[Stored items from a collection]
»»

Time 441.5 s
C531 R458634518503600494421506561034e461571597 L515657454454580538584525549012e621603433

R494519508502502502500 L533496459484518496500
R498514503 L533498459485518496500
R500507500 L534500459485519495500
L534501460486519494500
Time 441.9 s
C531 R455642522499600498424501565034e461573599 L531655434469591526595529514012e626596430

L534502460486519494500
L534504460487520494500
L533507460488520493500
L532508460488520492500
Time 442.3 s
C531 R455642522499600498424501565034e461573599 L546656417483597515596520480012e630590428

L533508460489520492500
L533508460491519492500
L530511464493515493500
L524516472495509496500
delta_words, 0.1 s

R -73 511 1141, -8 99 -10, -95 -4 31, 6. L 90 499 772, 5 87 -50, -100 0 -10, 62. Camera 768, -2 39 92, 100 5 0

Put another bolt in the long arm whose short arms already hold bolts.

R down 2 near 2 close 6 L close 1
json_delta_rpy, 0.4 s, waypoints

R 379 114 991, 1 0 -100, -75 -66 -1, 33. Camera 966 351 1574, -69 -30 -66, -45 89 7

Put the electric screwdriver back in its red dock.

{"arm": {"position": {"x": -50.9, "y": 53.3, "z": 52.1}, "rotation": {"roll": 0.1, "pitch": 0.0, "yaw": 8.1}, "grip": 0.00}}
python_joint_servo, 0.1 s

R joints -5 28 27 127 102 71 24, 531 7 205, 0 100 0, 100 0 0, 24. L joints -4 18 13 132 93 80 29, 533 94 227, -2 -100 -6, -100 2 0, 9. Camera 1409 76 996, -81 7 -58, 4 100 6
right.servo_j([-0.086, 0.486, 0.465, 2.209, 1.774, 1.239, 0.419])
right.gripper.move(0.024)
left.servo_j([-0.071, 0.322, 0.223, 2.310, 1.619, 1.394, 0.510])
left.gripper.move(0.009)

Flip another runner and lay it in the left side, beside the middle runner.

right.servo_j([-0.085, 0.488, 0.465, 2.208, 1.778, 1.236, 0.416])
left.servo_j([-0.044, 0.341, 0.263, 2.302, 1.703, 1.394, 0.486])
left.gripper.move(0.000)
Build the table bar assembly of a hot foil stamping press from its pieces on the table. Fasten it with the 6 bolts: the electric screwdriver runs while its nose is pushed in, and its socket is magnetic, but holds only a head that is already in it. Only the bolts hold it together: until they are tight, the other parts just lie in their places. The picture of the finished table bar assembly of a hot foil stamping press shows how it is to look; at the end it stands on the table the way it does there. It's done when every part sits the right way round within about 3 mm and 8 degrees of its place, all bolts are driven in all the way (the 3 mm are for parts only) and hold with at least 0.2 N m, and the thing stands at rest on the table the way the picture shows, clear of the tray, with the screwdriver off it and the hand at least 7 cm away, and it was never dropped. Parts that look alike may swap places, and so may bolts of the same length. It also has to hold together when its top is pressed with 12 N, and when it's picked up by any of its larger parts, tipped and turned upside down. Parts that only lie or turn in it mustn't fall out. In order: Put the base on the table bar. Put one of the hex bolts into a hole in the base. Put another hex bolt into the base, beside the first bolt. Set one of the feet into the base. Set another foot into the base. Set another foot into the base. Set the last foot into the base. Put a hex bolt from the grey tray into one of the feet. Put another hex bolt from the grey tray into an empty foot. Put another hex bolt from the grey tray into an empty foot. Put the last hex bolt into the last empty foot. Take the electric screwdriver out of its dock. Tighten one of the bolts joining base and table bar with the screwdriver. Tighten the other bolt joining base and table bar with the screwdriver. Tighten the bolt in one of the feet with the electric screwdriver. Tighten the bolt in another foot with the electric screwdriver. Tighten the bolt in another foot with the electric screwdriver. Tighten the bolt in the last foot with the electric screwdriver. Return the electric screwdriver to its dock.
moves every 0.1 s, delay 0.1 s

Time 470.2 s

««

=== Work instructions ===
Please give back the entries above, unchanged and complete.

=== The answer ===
Time 441.5 s
C531 R458634518503600494421506561034e461571597 L515657454454580538584525549012e621603433

R494519508502502502500 L533496459484518496500
R498514503 L533498459485518496500
R500507500 L534500459485519495500
L534501460486519494500
Time 441.9 s
C531 R455642522499600498424501565034e461573599 L531655434469591526595529514012e626596430

L534502460486519494500
L534504460487520494500
L533507460488520493500
L532508460488520492500
Time 442.3 s
C531 R455642522499600498424501565034e461573599 L546656417483597515596520480012e630590428

L533508460489520492500
L533508460491519492500
L530511464493515493500
L524516472495509496500
delta_words, 0.1 s

R -73 511 1141, -8 99 -10, -95 -4 31, 6. L 90 499 772, 5 87 -50, -100 0 -10, 62. Camera 768, -2 39 92, 100 5 0

Put another bolt in the long arm whose short arms already hold bolts.

R down 2 near 2 close 6 L close 1
json_delta_rpy, 0.4 s, waypoints

R 379 114 991, 1 0 -100, -75 -66 -1, 33. Camera 966 351 1574, -69 -30 -66, -45 89 7

Put the electric screwdriver back in its red dock.

{"arm": {"position": {"x": -50.9, "y": 53.3, "z": 52.1}, "rotation": {"roll": 0.1, "pitch": 0.0, "yaw": 8.1}, "grip": 0.00}}
python_joint_servo, 0.1 s

R joints -5 28 27 127 102 71 24, 531 7 205, 0 100 0, 100 0 0, 24. L joints -4 18 13 132 93 80 29, 533 94 227, -2 -100 -6, -100 2 0, 9. Camera 1409 76 996, -81 7 -58, 4 100 6
right.servo_j([-0.086, 0.486, 0.465, 2.209, 1.774, 1.239, 0.419])
right.gripper.move(0.024)
left.servo_j([-0.071, 0.322, 0.223, 2.310, 1.619, 1.394, 0.510])
left.gripper.move(0.009)

Flip another runner and lay it in the left side, beside the middle runner.

right.servo_j([-0.085, 0.488, 0.465, 2.208, 1.778, 1.236, 0.416])
left.servo_j([-0.044, 0.341, 0.263, 2.302, 1.703, 1.394, 0.486])
left.gripper.move(0.000)
Build the table bar assembly of a hot foil stamping press from its pieces on the table. Fasten it with the 6 bolts: the electric screwdriver runs while its nose is pushed in, and its socket is magnetic, but holds only a head that is already in it. Only the bolts hold it together: until they are tight, the other parts just lie in their places. The picture of the finished table bar assembly of a hot foil stamping press shows how it is to look; at the end it stands on the table the way it does there. It's done when every part sits the right way round within about 3 mm and 8 degrees of its place, all bolts are driven in all the way (the 3 mm are for parts only) and hold with at least 0.2 N m, and the thing stands at rest on the table the way the picture shows, clear of the tray, with the screwdriver off it and the hand at least 7 cm away, and it was never dropped. Parts that look alike may swap places, and so may bolts of the same length. It also has to hold together when its top is pressed with 12 N, and when it's picked up by any of its larger parts, tipped and turned upside down. Parts that only lie or turn in it mustn't fall out. In order: Put the base on the table bar. Put one of the hex bolts into a hole in the base. Put another hex bolt into the base, beside the first bolt. Set one of the feet into the base. Set another foot into the base. Set another foot into the base. Set the last foot into the base. Put a hex bolt from the grey tray into one of the feet. Put another hex bolt from the grey tray into an empty foot. Put another hex bolt from the grey tray into an empty foot. Put the last hex bolt into the last empty foot. Take the electric screwdriver out of its dock. Tighten one of the bolts joining base and table bar with the screwdriver. Tighten the other bolt joining base and table bar with the screwdriver. Tighten the bolt in one of the feet with the electric screwdriver. Tighten the bolt in another foot with the electric screwdriver. Tighten the bolt in another foot with the electric screwdriver. Tighten the bolt in the last foot with the electric screwdriver. Return the electric screwdriver to its dock.
moves every 0.1 s, delay 0.1 s

Time 470.2 s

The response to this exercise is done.